早在封建社会甚至更早的奴隶社会,商业秘密就以“祖传秘方”等形式出现了,但当时尚未从法律上赋予其财产权的性质。如今,随着市场竞争的不断加剧以及商业秘密在市场竞争中的优势的不断凸现,商业秘密已逐渐成为国内、国际市场竞争的焦点。与此同时, 商业秘密也日益成为违法犯罪分子关注的对象, 包括侵犯商业秘密罪在内的侵犯知识产权犯罪已成为联合国规定的17类跨国犯罪中最为严重的犯罪之一。①世界各国普遍注重运用刑法手段来保护商业秘密。就我国而言,商业秘密刑事立法工作起步较晚。自新刑法颁布以来,关于侵犯商业秘密罪主观构成要件,特别是关于间接侵权行为的主观构成要件,存在较大争议,这直接影响到司法实践中对该罪的正确认定和处理,妨碍了刑法对社会主义市场经济秩序保障功能的正常发挥。《刑法》第219条规定:“明知或应知前款所列行为,获取、使用或者披露他人商业秘密的,以侵犯商业秘密论处。”其中“明知”应指故意,刑法学界并无异议,问题在于如何理解“应知”,刑法理论界存在着异议,持故意说的学者认为,“明知或应知”都是故意,而“应知”则主要依据所查证的事实进行推知;②持过失说的学者认为“应知”是行为人主观上出于过失。③
从实然的角度看刑法规定
根据《刑法》第14条,犯罪的故意是指行为人明知自己的行为会发生危害社会的结果,并且希望或者放任这种结果发生的一种主观心理态度。通说认为犯罪的故意包括两种要素,即认识要素和意志要素。行为人明知自己的行为会发生危害社会的结果,是构成犯罪故意的认识因素,是一切故意犯罪在主观方面必须具备的特征。明知自己的行为会发生危害社会的结果中的"明知"包括对行为本身、行为结果以及二者相联系的认识。应该说,只要是犯罪故意,行为人对犯罪结果都有所认识,若没有认识就不是犯罪故意,也构不成故意犯罪。行为虽然在客观上会造成危害社会的结果,但行为人在行为时并不知道自己的行为会发生这种结果,就不构成故意犯罪。
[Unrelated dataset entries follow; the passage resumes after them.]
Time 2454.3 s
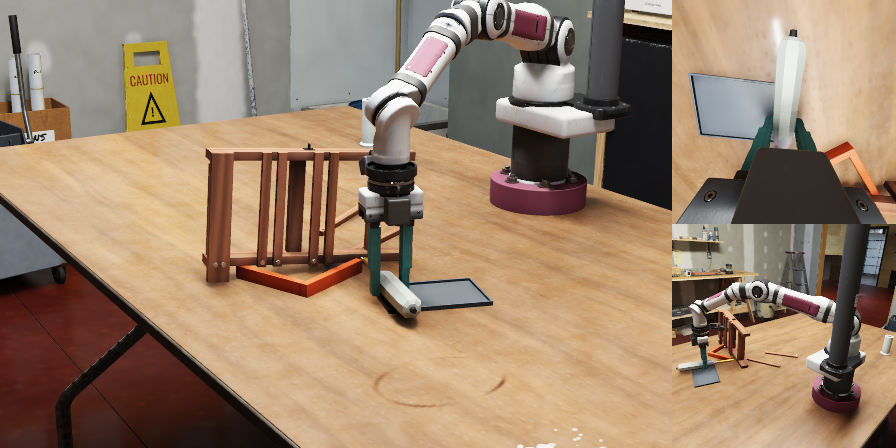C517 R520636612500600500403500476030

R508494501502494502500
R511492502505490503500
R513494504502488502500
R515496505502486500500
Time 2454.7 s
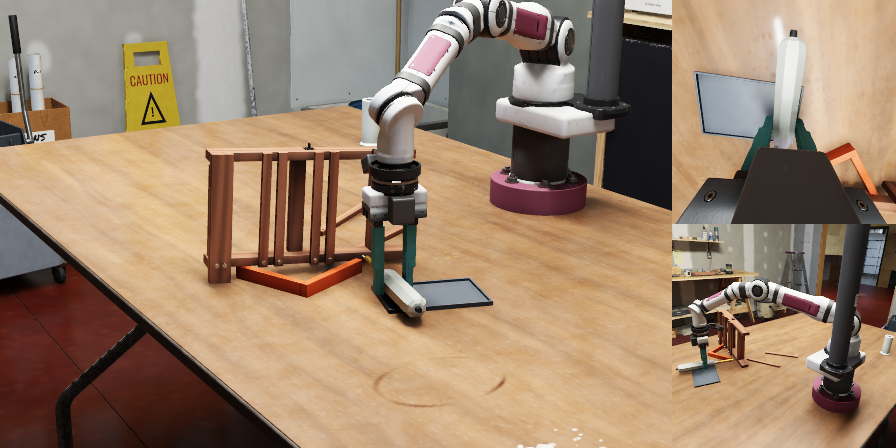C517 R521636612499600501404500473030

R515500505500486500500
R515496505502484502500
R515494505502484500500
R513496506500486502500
根据《刑法》第15条,过失包括两种形式:疏忽大意的过失犯罪和过于自信的过失犯罪。前一种犯罪的行为人在认识因素方面是没有认识到自己的行为会发生危害社会的结果,但是行为人在行为时负有应预见到可能会发生这种危害结果的义务。此种预见的义务可以是法律的规定,或是职务上或业务上的要求,或是公共生活准则的要求。后一种犯罪的行为人在认识因素方面是已经预见到自己的行为会发生危害社会的结果,但轻信可以避免。侵犯商业秘密罪中的"应知"是行为人应该知道自己的行为可能会侵犯他人的商业秘密,负有预见的义务,但实际上行为人并没有认识到,之所以没有认识到,是因为行为人的疏忽大意所致。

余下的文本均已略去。